Kinan's
"Jam berapa, ini?"
Aku terbangun kala suara alarm-yang pasti bukan milikku, sepertinya Aden-menyambut dengan nyaring. Kepalaku agak pening, suhu ruangan yang rendah juga menusuk kedalam rongga tubuhku menghantam dengan luar biasa. Dingin menyelinap tanpa permisi, membiarkan aku mengeratkan selimut pada tubuh yang terbuka sambil melirik Aden yang masih sibuk memejamkan matanya disamping. Menggerak-gerakkan tanganku keatas nakas disamping ranjang, ternyata handphone Aden ada di nakas sebelahnya. Pasrah, aku menunggu hingga alarm itu mati dengan mandiri.
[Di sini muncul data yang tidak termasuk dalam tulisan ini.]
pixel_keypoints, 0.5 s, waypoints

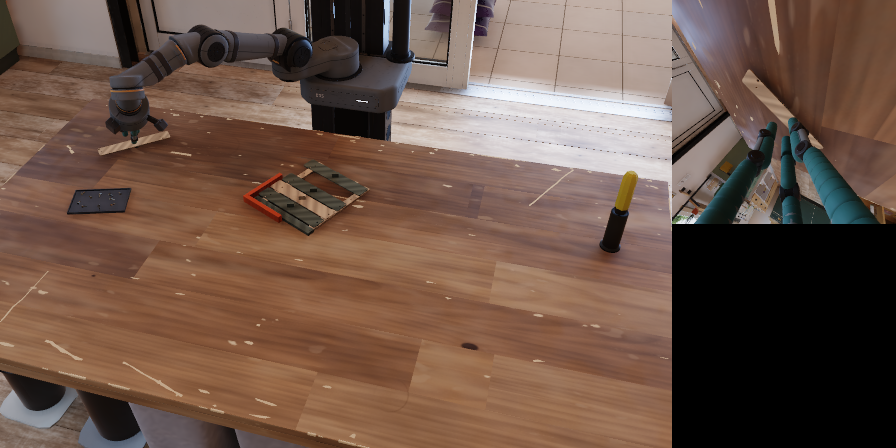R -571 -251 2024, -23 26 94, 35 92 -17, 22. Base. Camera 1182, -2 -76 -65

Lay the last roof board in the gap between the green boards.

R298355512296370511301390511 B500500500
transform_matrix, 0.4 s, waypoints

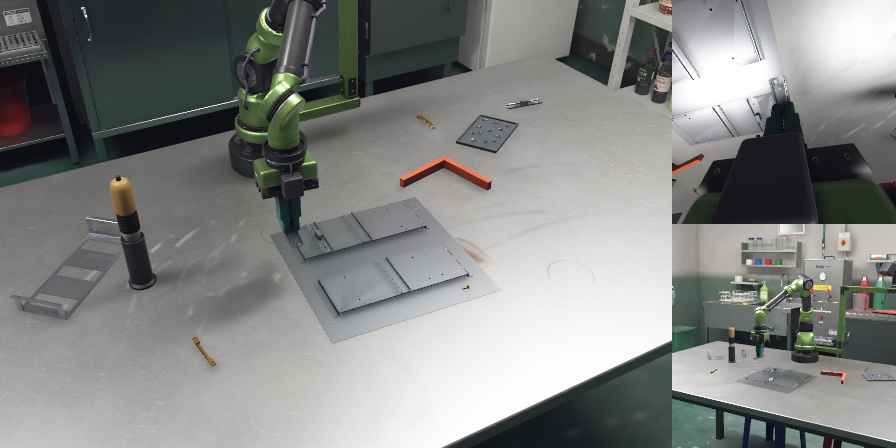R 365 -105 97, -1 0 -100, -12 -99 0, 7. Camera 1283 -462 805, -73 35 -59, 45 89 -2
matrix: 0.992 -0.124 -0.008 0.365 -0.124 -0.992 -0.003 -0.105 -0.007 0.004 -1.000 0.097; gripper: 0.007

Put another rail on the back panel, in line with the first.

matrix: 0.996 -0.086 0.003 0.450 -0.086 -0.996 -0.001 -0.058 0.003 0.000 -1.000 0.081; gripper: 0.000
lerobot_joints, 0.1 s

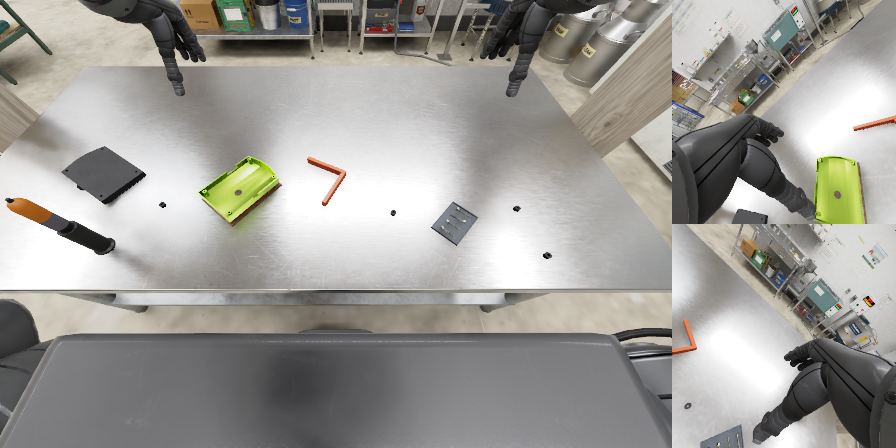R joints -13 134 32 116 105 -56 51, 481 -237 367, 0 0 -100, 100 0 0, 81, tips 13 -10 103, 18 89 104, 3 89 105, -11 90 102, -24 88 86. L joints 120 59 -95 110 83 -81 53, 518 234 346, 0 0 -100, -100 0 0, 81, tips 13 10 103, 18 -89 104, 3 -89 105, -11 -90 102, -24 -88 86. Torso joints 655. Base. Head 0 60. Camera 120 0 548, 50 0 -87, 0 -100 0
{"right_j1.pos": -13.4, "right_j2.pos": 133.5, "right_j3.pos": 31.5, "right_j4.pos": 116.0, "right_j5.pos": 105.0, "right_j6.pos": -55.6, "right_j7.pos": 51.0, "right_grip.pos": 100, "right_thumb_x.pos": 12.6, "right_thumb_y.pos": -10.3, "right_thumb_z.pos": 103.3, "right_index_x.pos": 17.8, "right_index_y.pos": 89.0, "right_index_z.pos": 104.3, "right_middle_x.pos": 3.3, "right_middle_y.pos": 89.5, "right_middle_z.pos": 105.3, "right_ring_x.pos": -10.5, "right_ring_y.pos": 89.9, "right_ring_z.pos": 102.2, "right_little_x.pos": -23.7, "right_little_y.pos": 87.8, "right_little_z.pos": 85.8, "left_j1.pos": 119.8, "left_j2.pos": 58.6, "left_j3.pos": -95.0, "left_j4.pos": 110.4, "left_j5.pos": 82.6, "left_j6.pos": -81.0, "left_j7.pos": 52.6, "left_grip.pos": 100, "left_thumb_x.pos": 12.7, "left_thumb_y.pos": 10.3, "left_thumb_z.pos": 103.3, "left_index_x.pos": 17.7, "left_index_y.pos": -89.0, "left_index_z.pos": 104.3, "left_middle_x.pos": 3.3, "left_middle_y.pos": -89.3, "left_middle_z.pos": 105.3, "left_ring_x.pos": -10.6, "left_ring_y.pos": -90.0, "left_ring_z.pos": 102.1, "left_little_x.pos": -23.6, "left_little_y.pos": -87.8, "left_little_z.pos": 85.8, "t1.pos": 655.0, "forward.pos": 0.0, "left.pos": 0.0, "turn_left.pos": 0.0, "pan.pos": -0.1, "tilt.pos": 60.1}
Sebenarnya aku tipe yang sangat mudah bangun jika sudah mendengar suara yang keras, contohnya alarm. Bahkan, karena suara-suara keras itu aku akhirnya nggak akan bisa tidur lagi.
Sambil memandangi langit kamar Aden, aku sejenak memikirkan kami semalam. Malu jika dibicarakan, tapi akibat inisiatifku yang kelewat mengide, akhirnya semua itu terlewat juga.
Benar-benar, aku nggak membayangkan jika Aden lah orangnya, orang yang pertama dalam hidupku.
Memutar tubuh sedikit ke kiri, kulihat Aden yang tidur menghadap padaku. Setelah semuanya selesai, kami tidur kearah kanan, dalam keadaan Aden yang memelukku. Sekarang, pelukan itu lepas, dan dengan damai Aden menikmati tidurnya. Belum genap satu hari menjadi istrinya, tapi aku sudah merasa malu untuk menatap Aden pagi nanti. Entahlah, antara malu dan sulit menghilangkan bayangan tentang kami, aku hanya ingin kabur dari hadapan Aden.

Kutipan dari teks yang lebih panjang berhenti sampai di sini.